ましてや昨今、薬の副作用とか薬害なんていう言葉が日常、マスメディアで報道されない日はないくらいですからなおさらです。

 さて医学の進歩に伴い最近は画期的な薬が次々と開発され、医者としては、やり甲斐を感じる一面、私くらいの年齢になるとついていくのも大変です。
 私は開業医ですので、最先端のお薬など処方することはまずありません。
でも日常つかうお薬も最近は切れ味がよく、副作用もかなり少なくなってきていることも事実です。

 さておおまかにわけて短期間、きちんと飲む必要があるお薬と長期間、場合によっては一生涯飲み続ける必要がある、お薬とにわけられと思います。
 たとえば解熱剤とかあるいは感染症につかう抗菌薬などは一般には長期間に及ぶことは少ないでしょう。一方、生活習慣病といわれる高血圧、糖尿病、高脂血症などのお薬ははかんたんにやめてしまっては困ります。
生活習慣病の基本はきちんと生活習慣をまず見直すことです。
 しかし、病気にはかなりその患者さん自身の素因、たとえは遺伝とか体質のようなものも(学問的には遺伝子といえるかもしれませんが)深くかかわってきます。
 ですから高血圧や糖尿病、高脂血症などはおそらく一生、経過を見る必要があるのです。
 生活習慣を見直して、きちんと定期的に血圧なり血糖、脂質とか検査をうけつつ薬を調節していく必要があるのです。その結果として薬を減らすことは充分可能ですし、うまくいけば、止めることもできるようになるかもしれません。

 ただ、生活習慣の見直しといってもこれは実はたいへんむずかしい、このことは私自身もよ〜く理解しております。

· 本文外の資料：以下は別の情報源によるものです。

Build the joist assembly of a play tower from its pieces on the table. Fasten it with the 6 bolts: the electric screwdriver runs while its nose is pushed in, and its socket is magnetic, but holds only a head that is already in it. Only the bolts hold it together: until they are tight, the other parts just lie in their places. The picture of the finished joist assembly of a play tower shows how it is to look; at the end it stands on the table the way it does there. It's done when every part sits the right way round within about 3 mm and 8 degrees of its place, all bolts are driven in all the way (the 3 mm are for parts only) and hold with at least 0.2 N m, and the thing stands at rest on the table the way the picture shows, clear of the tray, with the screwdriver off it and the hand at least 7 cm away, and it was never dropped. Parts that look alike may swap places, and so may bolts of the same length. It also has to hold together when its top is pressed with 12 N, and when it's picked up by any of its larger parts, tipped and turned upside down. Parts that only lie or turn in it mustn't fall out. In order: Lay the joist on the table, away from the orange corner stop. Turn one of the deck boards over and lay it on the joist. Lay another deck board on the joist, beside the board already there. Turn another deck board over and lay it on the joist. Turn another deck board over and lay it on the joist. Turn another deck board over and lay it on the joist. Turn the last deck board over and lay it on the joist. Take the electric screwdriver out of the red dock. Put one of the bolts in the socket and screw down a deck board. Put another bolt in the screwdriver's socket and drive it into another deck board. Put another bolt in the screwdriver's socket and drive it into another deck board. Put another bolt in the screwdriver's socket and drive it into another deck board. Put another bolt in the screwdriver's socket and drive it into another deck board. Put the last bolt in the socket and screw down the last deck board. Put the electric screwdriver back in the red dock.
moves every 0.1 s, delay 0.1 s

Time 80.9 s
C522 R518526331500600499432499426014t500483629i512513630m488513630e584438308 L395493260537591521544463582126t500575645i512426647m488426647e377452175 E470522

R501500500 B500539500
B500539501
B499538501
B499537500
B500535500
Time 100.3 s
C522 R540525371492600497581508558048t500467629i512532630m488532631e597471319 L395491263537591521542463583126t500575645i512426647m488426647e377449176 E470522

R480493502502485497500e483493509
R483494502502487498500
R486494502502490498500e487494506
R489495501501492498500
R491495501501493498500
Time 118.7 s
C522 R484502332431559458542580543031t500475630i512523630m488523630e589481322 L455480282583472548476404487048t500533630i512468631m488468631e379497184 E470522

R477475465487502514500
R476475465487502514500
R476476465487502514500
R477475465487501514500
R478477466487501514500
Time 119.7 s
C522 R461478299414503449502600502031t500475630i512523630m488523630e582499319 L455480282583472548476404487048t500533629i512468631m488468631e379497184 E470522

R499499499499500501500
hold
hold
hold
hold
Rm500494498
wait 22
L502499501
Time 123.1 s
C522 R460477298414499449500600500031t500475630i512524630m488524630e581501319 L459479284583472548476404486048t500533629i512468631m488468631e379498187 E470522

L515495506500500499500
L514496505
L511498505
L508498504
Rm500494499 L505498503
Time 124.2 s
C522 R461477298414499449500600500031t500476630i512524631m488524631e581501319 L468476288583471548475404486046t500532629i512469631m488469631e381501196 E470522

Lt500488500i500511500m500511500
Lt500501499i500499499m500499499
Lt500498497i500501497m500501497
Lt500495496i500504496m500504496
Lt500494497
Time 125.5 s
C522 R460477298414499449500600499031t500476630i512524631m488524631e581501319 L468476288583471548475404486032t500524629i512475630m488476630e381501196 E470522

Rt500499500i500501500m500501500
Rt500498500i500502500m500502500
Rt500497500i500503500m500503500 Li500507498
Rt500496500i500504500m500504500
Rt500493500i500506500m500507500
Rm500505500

食の嗜好とか、人によってはお酒とかは、その人の人生の基本にかかわる問題ですし、毎日忙しく働いている中、運動習慣をつけるのは容易ではありません。
 言い切ってしまえば、薬を飲む、飲まないにかかわらず、生活習慣病との闘いは一生つづくと腹をくくることが大事です。
 最近の降圧剤、あるいは抗糖尿病薬や高脂血症に対するお薬は、効果にすぐれ、血圧や検査値もすばやく正常化することも(もちろん、そんなに簡単でないことも多いのですが)少なくありません。
 患者さんも、もともと生活習慣病は自覚症状が少ないうえに、数字もよくなったから、もう止めたいという気持ちもわわからないでもありません。

 でもどうぞ、はやまらないで下さい。
 副作用が心配、飲み併せが気になるというのなら是非、まずは主治医に相談しましょう。
 医者もなんでも知っているわけではないので専門医、薬剤師さんなどのお知恵をかりてたえず勉強していく姿勢は大事ですね(反省すること多々あります)。

 生活習慣病を放置すると、動脈硬化が進展し、脳卒中、心不全、腎不全などにつながります。

 生活習慣病は医者と患者さんと二人三脚でがんばっていきましょう。